Regarding Hermes, the official documentation provides clues such as token budget, skills progressive disclosure, and context file injection methods in Honcho and related features. You can look at this by combining hermes insights, session storage, and actual provider billing.
To put it plainly, the architecture can only determine “how to spend,” but it cannot decide “how much to spend.” What truly determines the bill is how long your SOUL.md is, how much memory you’ve stuffed in, how many skills you’ve enabled, whether the tool output was contained, and how expensive the model itself is.
I’m still on this side
If I only look at the default architecture and not extreme configurations, I still tend to think that Hermes is better at keeping token consumption within a relatively restrained range.
It’s not because it’s stronger, but because from the start of prompt design, it has been avoiding “meaningless persistent context bloat.” OpenClaw is the opposite; it would rather carry a bit more to ensure that the identity, workspace, and message boundary of that long-term online assistant don’t fall apart.

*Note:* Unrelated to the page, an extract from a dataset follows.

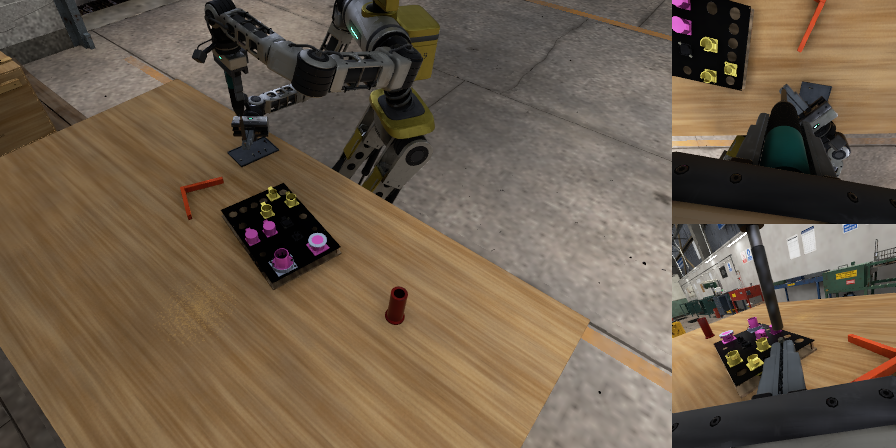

So if you are particularly concerned about token costs, and the workflow mainly happens in local, CLI, code repository, or skill knowledge base scenarios, Hermes’ approach will generally be more convenient.
If you want a long-term assistant that is truly available across various messaging platforms, then spending more tokens with OpenClaw feels like a normal cost. You can’t expect it to be online long-term like a person while also requiring it to be as lightweight as a one-off tool every turn.
Ah, this matter ultimately comes back to the old question.
Are you raising an online assistant, or are you raising a local agent core? Figure that out, and the token accounting won’t be so hard to understand.
References
- Previous Post: Mistaking Hermes for OpenClaw Replacement, Might Have Been Biased From the Start
- Hermes Agent Features Overview
- Hermes Agent Context Files
- Hermes Agent Personality & SOUL.md
- Hermes Agent Skills
- Hermes Agent Built-in Tools Reference
- Hermes Agent Honcho Memory
- OpenClaw Agent Workspace
- OpenClaw Token Use and Costs
- OpenClaw Memory
- OpenClaw Multi-Agent Routing
- OpenClaw Context Reference
Writing Notes
Original Prompt
Prompt: Hermes and OpenClaw write another article about their token consumption. Since the architectures are different, the consumption must be different.
Writing Idea Summary
- Continue the judgment from the previous article, but narrow the focus to token consumption, and no longer repeat the overall architecture comparison.
- Focus on comparing the default context assembly methods of both sides, rather than just talking about “who is more efficient.”
- Hermes focuses on progressive disclosure, on-demand discovery, and prompt cache preservation.
- OpenClaw focuses on workspace persistent files, long-term online assistant environments, and fixed overhead.
- The conclusion retains the core judgment provided by the user, but adds a layer of practical reminder: to truly see the bill, one must combine official usage/context tools with actual provider billing.